Exercise 4: Weighted wood chop
Biceps, shoulders, core and legs.
Lunge to one side, holding a light weight (2.5-5 lbs.) with both hands. Swing the weight up from the floor to above your opposite shoulder. Repeat, alternating sides.
Exercise 5: Frog jump
Legs and glutes.
Drop into a squat, then jump in the air with the knees tucked up. Repeat quickly.
Exercise 6: Single-leg burpee
Full-body, targeting legs, glutes, biceps, triceps and shoulders.
Start in the push-up position. Jump in with one leg, and then jump up, bringing the opposite knee toward the chest. Repeat on the other side. If this is too difficult, perform the burpees with both legs.
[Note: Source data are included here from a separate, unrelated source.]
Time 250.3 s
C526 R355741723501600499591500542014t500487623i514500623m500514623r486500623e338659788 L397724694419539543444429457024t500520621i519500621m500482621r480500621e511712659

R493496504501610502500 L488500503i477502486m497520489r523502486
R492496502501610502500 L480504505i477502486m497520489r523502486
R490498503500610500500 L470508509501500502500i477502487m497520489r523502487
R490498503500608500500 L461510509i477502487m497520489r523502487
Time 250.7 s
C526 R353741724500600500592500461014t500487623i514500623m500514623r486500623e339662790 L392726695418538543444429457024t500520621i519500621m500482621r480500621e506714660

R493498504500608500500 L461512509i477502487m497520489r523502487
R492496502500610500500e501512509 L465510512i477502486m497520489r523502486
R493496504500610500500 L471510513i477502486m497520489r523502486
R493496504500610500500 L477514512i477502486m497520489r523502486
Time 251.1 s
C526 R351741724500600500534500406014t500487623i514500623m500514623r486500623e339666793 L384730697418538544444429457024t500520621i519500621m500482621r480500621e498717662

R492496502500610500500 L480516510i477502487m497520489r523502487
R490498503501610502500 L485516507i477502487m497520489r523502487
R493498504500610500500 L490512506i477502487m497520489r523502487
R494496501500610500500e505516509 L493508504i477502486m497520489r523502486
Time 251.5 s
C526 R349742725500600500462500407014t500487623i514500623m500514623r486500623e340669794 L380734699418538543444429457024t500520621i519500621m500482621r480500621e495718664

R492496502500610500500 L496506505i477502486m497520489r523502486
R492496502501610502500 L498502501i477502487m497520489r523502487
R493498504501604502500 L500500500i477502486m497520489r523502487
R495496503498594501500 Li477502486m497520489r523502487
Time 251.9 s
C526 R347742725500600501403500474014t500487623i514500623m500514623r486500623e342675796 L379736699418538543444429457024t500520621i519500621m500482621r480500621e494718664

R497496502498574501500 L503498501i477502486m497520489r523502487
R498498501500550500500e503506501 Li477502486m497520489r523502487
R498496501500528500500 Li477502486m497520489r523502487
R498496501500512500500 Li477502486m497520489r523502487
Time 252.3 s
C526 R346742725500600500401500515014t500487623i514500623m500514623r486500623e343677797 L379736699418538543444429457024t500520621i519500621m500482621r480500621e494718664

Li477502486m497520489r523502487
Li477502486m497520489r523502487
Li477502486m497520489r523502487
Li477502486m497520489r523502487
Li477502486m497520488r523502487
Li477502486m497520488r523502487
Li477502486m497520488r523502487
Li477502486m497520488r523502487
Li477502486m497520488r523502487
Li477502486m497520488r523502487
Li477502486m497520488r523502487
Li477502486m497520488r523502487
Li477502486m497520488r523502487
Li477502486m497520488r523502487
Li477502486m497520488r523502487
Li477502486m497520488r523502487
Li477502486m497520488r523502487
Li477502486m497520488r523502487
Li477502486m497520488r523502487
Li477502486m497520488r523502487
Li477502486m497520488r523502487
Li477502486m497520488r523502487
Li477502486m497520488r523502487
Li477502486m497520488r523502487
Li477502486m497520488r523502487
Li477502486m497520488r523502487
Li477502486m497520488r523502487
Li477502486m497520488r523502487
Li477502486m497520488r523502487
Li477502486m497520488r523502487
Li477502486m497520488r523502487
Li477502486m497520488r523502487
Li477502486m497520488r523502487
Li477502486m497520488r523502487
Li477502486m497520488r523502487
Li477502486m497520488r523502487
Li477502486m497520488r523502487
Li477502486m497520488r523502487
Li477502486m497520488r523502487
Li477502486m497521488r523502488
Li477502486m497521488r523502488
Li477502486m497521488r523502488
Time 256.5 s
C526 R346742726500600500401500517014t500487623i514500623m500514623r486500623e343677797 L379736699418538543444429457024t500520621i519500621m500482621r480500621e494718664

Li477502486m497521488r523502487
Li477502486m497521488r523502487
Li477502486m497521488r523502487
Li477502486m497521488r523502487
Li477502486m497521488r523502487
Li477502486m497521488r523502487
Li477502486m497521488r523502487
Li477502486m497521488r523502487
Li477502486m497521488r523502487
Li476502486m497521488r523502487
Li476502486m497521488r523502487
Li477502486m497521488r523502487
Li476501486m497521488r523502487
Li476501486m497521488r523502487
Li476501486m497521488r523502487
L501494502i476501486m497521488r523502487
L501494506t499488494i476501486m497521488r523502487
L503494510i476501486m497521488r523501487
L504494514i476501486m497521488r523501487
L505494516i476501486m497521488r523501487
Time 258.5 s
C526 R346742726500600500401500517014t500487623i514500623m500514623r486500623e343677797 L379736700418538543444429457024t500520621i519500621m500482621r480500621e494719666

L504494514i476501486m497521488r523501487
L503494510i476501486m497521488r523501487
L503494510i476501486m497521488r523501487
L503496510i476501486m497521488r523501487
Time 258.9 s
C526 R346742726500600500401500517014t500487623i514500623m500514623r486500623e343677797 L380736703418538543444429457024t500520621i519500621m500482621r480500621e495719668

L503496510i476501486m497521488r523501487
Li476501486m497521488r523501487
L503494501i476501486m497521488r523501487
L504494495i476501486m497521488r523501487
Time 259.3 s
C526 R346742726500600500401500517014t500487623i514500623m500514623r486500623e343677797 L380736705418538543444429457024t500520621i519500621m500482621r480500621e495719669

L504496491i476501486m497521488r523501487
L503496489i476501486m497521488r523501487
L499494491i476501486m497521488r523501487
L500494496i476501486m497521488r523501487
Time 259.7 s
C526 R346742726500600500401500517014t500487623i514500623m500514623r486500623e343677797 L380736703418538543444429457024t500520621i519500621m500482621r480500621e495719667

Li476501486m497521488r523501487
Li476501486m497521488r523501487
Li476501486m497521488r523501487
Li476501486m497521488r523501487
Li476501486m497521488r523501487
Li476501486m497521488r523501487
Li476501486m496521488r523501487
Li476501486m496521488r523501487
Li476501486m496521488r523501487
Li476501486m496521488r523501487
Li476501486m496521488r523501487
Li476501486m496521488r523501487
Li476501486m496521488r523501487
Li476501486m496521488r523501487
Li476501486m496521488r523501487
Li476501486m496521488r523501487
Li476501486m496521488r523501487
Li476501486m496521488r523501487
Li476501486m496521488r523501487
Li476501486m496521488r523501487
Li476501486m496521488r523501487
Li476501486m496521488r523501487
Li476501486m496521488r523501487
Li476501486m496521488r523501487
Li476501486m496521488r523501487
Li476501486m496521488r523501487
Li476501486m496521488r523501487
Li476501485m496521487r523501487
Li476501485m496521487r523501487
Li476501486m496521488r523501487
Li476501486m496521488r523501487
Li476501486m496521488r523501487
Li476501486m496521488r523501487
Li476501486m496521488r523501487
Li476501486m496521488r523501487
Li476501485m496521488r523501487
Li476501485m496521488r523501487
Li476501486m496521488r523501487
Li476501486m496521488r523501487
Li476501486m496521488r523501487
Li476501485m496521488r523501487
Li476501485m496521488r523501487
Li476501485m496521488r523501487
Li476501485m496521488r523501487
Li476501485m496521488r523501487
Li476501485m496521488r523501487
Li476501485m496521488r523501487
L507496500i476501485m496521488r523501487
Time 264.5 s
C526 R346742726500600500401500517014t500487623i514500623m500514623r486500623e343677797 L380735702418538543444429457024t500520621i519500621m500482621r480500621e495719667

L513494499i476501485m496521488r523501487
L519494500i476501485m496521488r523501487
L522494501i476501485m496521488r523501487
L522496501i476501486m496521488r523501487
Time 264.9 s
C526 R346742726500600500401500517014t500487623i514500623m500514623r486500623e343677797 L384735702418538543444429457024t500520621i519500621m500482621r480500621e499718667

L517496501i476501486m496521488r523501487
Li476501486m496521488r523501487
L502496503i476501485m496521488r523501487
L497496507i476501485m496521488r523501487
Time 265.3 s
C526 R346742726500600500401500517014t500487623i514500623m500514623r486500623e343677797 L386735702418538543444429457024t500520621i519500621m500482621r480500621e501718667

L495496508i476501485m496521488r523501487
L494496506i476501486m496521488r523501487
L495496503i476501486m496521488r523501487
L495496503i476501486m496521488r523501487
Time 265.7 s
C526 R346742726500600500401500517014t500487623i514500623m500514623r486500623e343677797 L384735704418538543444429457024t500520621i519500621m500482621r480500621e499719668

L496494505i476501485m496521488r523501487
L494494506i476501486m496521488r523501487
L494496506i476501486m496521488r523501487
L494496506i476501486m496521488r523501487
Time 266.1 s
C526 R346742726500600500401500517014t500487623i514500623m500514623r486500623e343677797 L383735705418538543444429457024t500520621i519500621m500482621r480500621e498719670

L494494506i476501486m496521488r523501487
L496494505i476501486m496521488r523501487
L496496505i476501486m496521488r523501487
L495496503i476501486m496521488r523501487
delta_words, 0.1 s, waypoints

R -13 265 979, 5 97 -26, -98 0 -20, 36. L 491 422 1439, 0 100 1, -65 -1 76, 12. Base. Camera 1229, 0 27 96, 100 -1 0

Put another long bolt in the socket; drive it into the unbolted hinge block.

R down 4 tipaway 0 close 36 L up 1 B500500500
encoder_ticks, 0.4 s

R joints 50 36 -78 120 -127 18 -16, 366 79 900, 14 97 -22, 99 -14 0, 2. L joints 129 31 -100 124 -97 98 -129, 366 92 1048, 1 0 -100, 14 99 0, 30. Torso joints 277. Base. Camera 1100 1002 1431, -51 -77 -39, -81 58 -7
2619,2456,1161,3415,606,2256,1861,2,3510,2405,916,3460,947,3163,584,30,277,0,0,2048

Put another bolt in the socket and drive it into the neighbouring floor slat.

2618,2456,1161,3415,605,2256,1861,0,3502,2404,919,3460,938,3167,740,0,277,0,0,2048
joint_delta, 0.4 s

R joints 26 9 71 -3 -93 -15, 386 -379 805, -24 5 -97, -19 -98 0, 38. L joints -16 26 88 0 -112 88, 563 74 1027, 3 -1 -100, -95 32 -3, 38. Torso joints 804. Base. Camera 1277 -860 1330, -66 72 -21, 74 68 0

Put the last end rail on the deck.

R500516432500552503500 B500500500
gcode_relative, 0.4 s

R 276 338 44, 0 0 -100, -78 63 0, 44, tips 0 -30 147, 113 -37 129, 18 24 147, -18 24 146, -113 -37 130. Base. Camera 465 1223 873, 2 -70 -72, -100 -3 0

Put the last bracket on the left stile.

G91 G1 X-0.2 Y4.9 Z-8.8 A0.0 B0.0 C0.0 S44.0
Exercise 7: Single-arm-kick-through
Biceps, triceps, core, glutes, and legs.
Start in a push-up position. Shift your body weight toward the right arm, and then kick to the left with the right leg. Alternate the movement on your left and right sides quickly.
For a less-advanced version, keep both hands on the ground and alternate knees to the chest rapidly, similar to a mountain climber.
Exercise 8: Crab lunge
Full-body, targeting arms, core, glutes and legs.
Start in a deep squat and lean back into a crab-walk position. Take a small weight (2.5-5 lbs.) in one hand, using the other to balance on the floor. Swing the weight back over your head, adopting the crab position. Alternate sides and repeat quickly.